Doch der Audi mit dem Zweiliter-Vierzylinder kommt aus einer Ära, in der man die Autos aus Ingolstadt selbst mit roher Gewalt nur schwer kaputt bekam. Auf der Habenseite steht ein Motor mit sauberem Lauf, ein gutes Getriebe und funktionierende Bremsen. Dazu gibt es ein elektrisches Schiebedach, das zwar mit einem Schalter bedient wird, der nur vom Stoff des labbrigen Himmels leidlich an seiner Stelle gehalten wird, jedoch tadellos funktioniert.

Innen gibt es außerdem feines Wurzelholzimitat, das allerdings von forschen Fingernägeln ziemlich verknibbelt ist und eine helle Innenausstattung, die erstaunlich gut erhalten ist, aber warscheinlich genau so viele Keime enthält wie die Polster eines jener rot beleuchteten Wohnmobile, die man ab und zu auf Waldparkplätzen an Bundesstraßen sieht. Das Interieur ist mit dem langen geschwungenen Armaturenbrett sowieso überaus gefällig. Leider hat der Erstbesitzer sein Häkchen nicht bei den chicken Zusatzinstrumenten gesetzt, weswegen dort nur eine unergonomische Ablage klafft.

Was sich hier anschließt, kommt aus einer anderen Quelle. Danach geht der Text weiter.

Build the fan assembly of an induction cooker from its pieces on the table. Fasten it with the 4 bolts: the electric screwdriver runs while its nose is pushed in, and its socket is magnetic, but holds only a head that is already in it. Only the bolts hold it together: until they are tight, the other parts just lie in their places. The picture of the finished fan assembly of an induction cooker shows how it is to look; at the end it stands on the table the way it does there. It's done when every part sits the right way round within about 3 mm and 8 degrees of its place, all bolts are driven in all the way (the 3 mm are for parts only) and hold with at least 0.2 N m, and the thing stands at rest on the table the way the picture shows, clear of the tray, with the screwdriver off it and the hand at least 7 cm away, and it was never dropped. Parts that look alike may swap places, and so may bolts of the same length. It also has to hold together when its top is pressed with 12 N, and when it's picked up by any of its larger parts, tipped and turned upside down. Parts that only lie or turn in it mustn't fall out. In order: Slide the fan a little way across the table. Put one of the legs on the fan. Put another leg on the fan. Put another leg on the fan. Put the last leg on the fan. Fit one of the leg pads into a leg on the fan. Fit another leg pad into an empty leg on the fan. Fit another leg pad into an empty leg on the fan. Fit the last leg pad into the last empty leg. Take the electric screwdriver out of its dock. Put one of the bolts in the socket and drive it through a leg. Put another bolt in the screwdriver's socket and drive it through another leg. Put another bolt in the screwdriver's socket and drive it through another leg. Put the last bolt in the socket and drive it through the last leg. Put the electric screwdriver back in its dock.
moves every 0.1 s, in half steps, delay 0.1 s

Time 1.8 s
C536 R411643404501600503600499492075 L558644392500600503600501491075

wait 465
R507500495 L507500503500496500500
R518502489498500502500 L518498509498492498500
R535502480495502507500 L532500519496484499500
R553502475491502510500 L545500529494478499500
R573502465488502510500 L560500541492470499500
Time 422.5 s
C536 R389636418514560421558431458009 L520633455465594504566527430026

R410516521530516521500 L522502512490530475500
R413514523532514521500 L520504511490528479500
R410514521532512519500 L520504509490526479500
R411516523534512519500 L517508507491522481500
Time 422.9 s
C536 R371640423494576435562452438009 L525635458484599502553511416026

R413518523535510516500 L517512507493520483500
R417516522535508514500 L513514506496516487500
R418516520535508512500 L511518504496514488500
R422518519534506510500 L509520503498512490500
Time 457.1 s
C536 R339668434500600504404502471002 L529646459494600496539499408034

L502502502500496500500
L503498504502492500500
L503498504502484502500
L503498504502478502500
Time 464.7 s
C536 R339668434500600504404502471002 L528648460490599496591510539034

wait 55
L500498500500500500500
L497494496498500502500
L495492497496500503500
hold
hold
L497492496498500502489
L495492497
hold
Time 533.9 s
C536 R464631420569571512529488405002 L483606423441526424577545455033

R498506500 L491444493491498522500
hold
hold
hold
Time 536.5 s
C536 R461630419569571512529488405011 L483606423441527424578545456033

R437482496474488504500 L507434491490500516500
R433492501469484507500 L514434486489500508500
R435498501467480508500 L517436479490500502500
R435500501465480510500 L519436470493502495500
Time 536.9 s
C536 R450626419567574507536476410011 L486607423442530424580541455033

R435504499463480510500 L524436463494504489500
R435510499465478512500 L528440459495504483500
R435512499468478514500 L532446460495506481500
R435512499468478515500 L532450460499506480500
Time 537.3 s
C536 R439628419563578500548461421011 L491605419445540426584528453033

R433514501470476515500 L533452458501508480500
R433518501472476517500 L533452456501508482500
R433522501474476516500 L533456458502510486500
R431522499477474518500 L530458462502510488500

Auf der Probefahrt gibt es gleich noch ein paar Punkte für die To-Do-Liste: Das Auto geht immer exakt einmal aus, wenn es im kalten Zustand gestartet wurde (bei VAG-Modellen gerät hier gleich die Drosseklappe in den Fokus des Verdachts) und ein Spurstangenkopf ist zu erneuern, was wir an einer leicht schlabbrigen Lenkung und rubbelnden Bremsen feststellen. Ansonsten weint der Motor am oberen Kühlwasserflansch ein paar bittere Tränen und die Halter am Endtopf haben sich sprichwörtlich verkrümelt.

Da wir mit einem bunten Blumenstrauß an Mängeln und dem Druck des Verkäufers (Abflug in zwei Tagen) eine gute Verhandlungsposition haben, sinkt der Preis auf exakt 370,- Euro. Und so geht es direkt auf eigener Achse die ersten 30 Kilometer zur Klassikstadt, wobei sich gleich noch weiterer ungeahnter Luxus offenbahrt: Das Radio geht sogar und in der CD-Lade (ohne Antishock) befindet sich sogar noch ein Tonträger des frühen 00er-Jahre-Hip-Hopers Afrob. In der Ablage der Fahrertür gibt es zusätzlich ein relativ lange abgelaufenes Kondom. (Ist die unbenutzte Lümmeltüte vielleicht ein Hinweis darauf, dass der große Ingolstädter heute bei der Damenwelt nicht mehr so gefragt ist?)
In den nächsten Wochen bis zum Start der Rallye Mitte Juli werden wir den Audi noch entsprechend auf die Fahrt vorbereiten, warten und in unserem Rallye-Blog auf LexiCar davon berichten.